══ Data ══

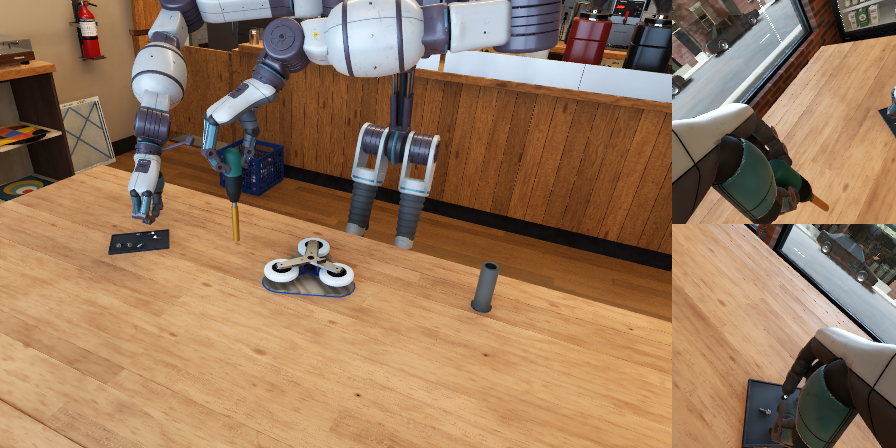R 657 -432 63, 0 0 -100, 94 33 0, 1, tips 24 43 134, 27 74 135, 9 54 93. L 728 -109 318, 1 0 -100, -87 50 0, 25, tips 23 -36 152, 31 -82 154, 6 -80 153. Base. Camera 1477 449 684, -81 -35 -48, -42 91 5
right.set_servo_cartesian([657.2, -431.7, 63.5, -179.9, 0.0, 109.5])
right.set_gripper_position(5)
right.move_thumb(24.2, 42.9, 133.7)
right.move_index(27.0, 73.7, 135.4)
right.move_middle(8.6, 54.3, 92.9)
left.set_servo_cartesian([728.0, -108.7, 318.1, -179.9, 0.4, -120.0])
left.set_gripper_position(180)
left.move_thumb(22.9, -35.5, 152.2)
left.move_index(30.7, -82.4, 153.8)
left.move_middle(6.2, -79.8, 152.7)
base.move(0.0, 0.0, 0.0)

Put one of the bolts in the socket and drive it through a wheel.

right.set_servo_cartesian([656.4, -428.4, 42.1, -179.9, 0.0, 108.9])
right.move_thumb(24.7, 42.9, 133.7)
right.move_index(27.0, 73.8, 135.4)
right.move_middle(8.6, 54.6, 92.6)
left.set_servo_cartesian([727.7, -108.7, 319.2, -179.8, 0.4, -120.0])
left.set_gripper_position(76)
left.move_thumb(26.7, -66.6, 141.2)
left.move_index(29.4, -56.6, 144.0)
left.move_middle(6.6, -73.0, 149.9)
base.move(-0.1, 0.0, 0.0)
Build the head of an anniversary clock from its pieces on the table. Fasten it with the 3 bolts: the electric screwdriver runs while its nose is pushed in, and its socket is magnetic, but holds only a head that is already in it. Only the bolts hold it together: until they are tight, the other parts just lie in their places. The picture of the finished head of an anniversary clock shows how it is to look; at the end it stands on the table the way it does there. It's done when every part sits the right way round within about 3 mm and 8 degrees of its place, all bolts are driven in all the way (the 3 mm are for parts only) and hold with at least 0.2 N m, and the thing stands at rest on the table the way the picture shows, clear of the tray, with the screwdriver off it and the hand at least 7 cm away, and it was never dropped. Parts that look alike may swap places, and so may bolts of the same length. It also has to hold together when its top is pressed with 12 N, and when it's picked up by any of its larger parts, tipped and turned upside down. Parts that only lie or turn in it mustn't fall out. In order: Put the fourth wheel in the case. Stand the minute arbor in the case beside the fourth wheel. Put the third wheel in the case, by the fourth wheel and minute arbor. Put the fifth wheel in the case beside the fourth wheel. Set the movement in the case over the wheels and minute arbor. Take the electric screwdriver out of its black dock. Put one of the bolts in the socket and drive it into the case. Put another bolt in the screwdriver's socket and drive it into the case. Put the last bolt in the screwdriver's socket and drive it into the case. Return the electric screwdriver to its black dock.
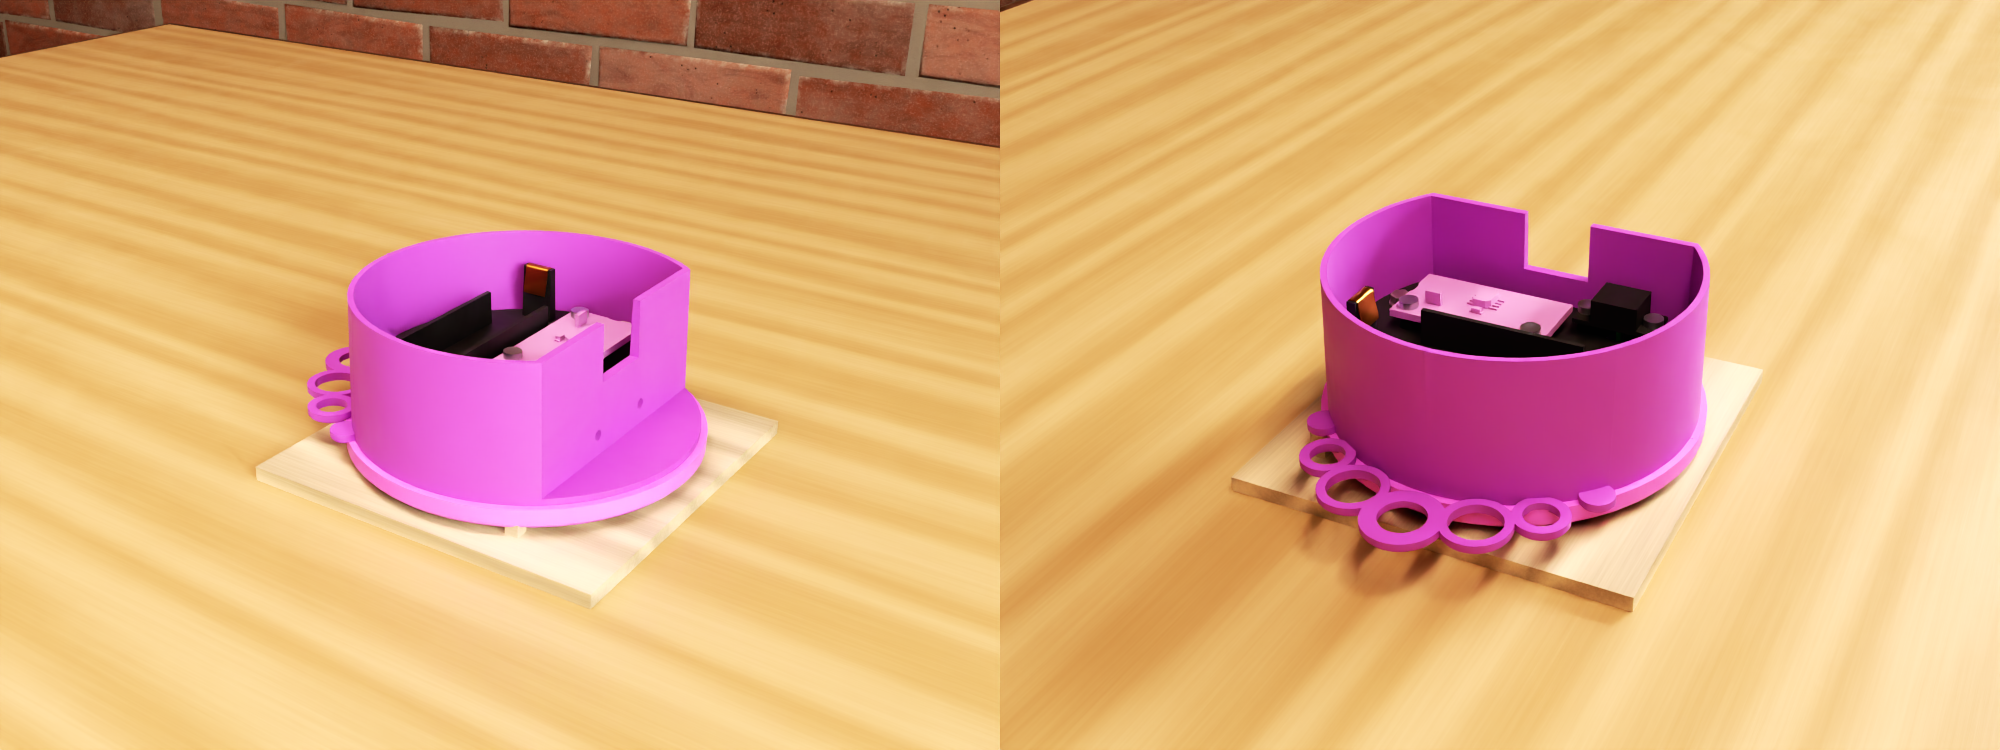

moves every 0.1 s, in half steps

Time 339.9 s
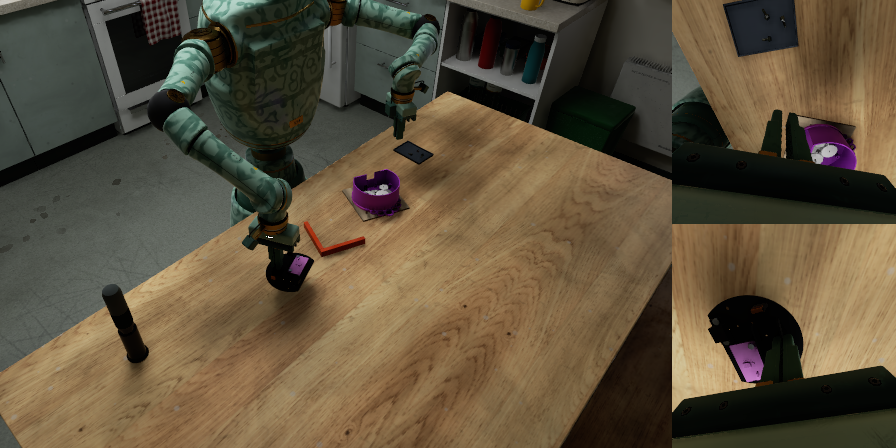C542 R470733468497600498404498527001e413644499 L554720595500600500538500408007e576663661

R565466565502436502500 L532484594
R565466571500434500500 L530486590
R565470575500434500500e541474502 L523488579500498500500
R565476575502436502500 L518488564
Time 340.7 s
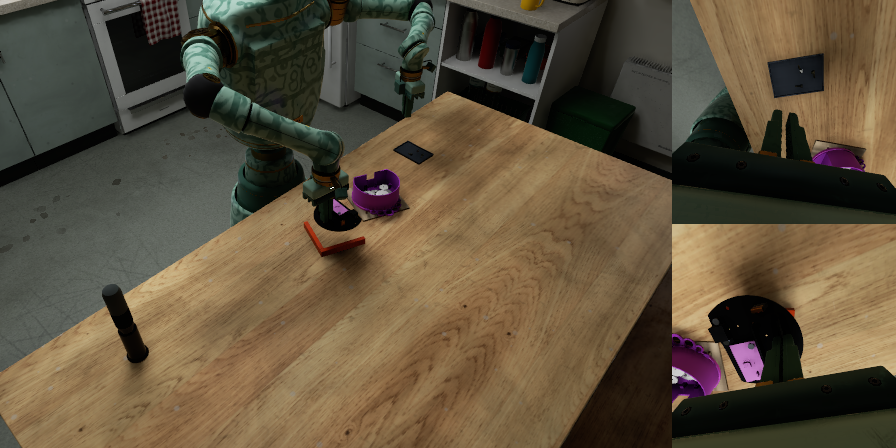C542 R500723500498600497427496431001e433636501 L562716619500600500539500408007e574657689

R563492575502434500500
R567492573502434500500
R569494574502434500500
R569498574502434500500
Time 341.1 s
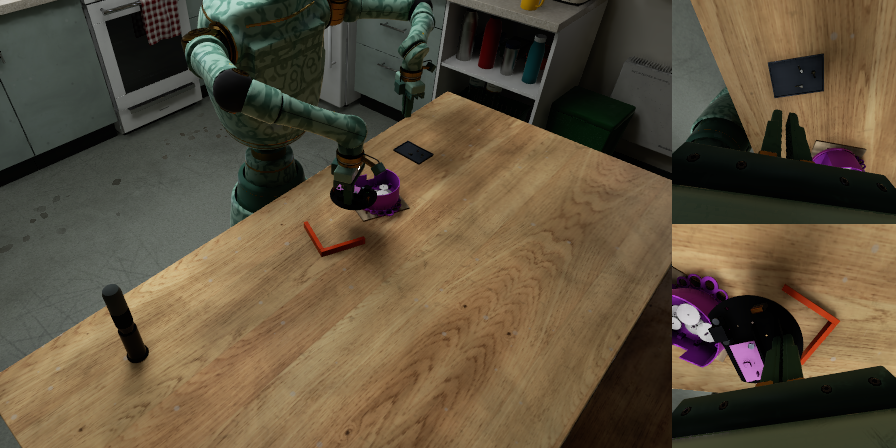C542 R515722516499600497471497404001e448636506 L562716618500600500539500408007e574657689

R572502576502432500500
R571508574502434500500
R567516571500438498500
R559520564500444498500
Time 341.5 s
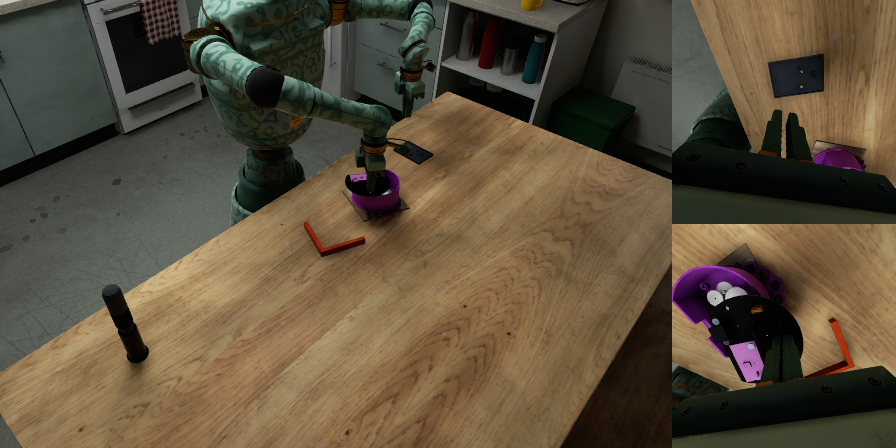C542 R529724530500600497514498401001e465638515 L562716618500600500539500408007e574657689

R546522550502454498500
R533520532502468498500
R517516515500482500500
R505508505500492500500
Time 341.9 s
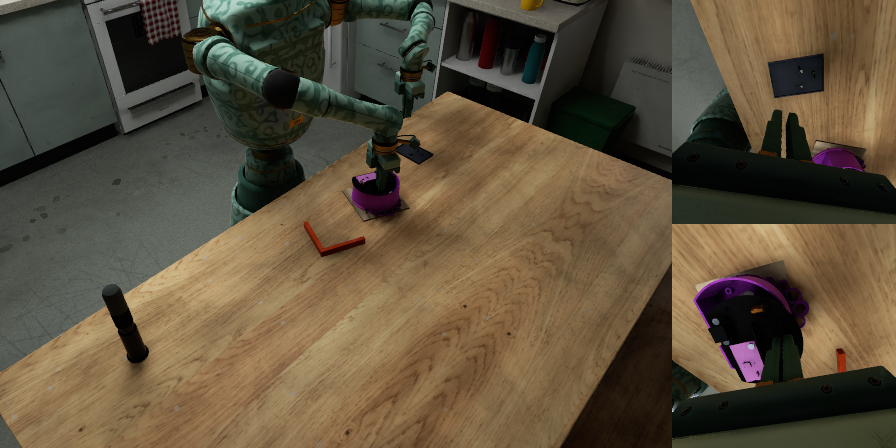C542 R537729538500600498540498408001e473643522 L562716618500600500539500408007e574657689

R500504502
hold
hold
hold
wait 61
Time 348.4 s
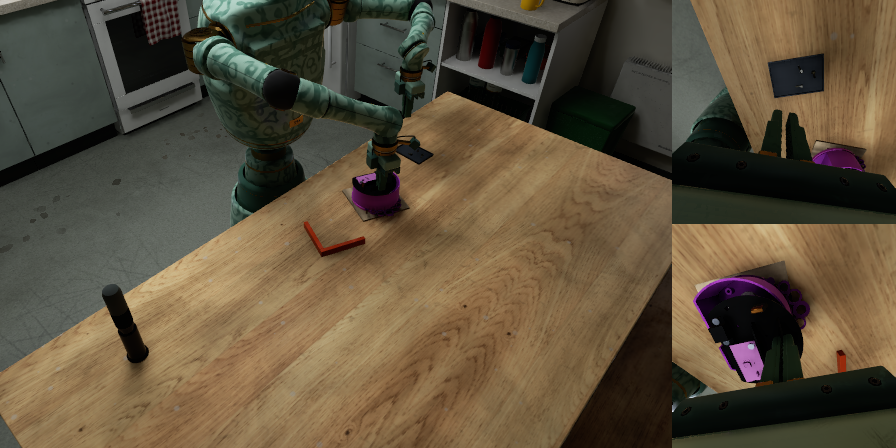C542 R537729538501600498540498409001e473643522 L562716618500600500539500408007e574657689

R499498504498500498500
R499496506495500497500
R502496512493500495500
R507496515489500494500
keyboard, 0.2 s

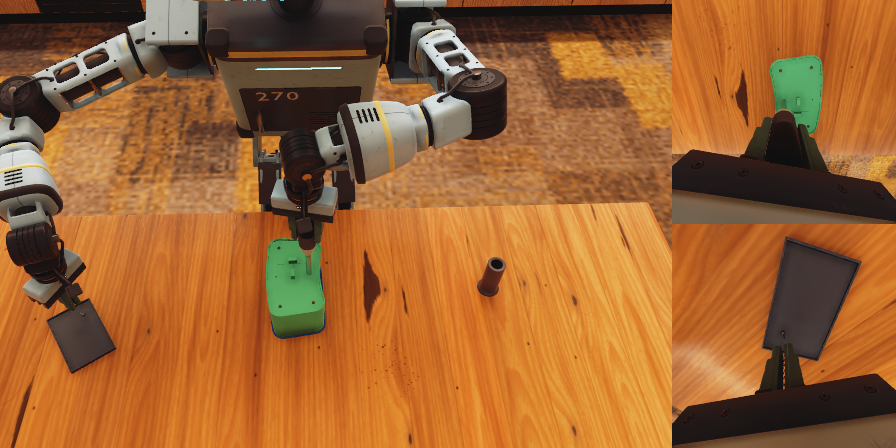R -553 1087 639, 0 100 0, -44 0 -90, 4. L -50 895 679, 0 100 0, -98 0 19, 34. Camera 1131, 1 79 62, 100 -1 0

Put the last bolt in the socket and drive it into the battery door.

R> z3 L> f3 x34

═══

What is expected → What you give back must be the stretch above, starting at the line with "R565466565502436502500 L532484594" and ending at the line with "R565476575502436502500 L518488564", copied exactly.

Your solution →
R565466565502436502500 L532484594
R565466571500434500500 L530486590
R565470575500434500500e541474502 L523488579500498500500
R565476575502436502500 L518488564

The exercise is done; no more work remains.